1 September 2009

Dancing in the savannahs

Jonathan Balcombe describes warped perspectives in much of the scientific study of animal lives and behaviour. Barbara Ehrenreich sees a similar bias in the study of human psychology. Here's Balcombe (2006):
Nature is not nearly so grim as she is made out to be. A gazelle, like you or I, will die only once, and that death is usually a fairly fleeting affair compared to the life that goes before. A violent end on the African savannah typically lasts minutes, at most. Tens, hundreds or thousands of days precede it, few of which are punctuated by any serious threat....

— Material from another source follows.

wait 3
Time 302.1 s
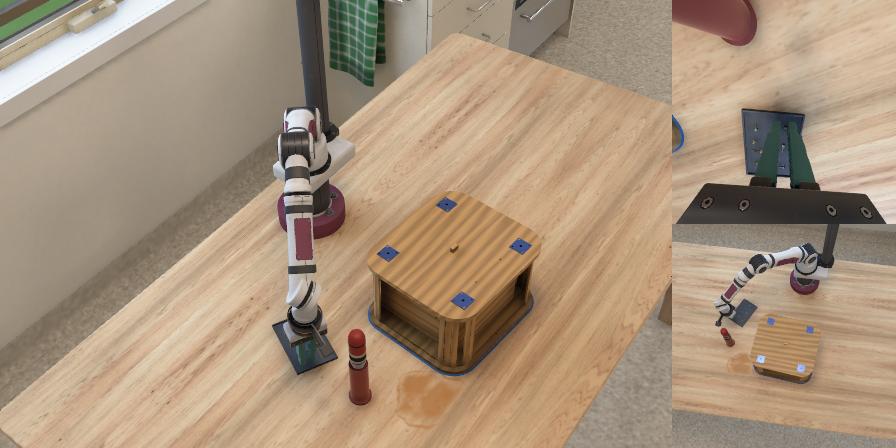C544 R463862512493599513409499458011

Scientists would rather refer to ‘rewarding’ stimuli than to ‘pleasurable’ ones. In birds, kissing has been labeled ‘beak rubbing’, and open mouthed kissing as ‘false feeding’. It’s all rather sterile and businesslike. One might expect that a 1996 volume on partnerships in birds, many of which are lifelong, would disclose some examples of affectionate behaviour, but ‘affection’ doesn’t appear in the subject index, whereas there are more than 30 references to ‘aggression.’
And here's Ehrenreich (2007):
Not only was the science of psychology narrowly culture-bound; its emphasis on pathology largely precluded any careful study of the more pleasurable emotions, including the kind of joy - growing into ecstasy - that was the hallmark of so many ‘native’ rituals and celebrations In the psychological language of needs and drives, people do not freely and affirmatively search for pleasure; rather, they are ‘driven’ by cravings that resemble pain. To this day, and no doubt for good reasons, suffering remains the almost exclusive preoccupation of professional psychology. Journals in the field have published forty-five thousand articles in the last thirty years on depression, but only four hundred on joy.

(Hat tip SH for Ehrenreich)

1 comment:

Brian Hayes said...

Consistently broad posts, sensitive but acute, grand but purposed. Day by day I am lifted. Thanks.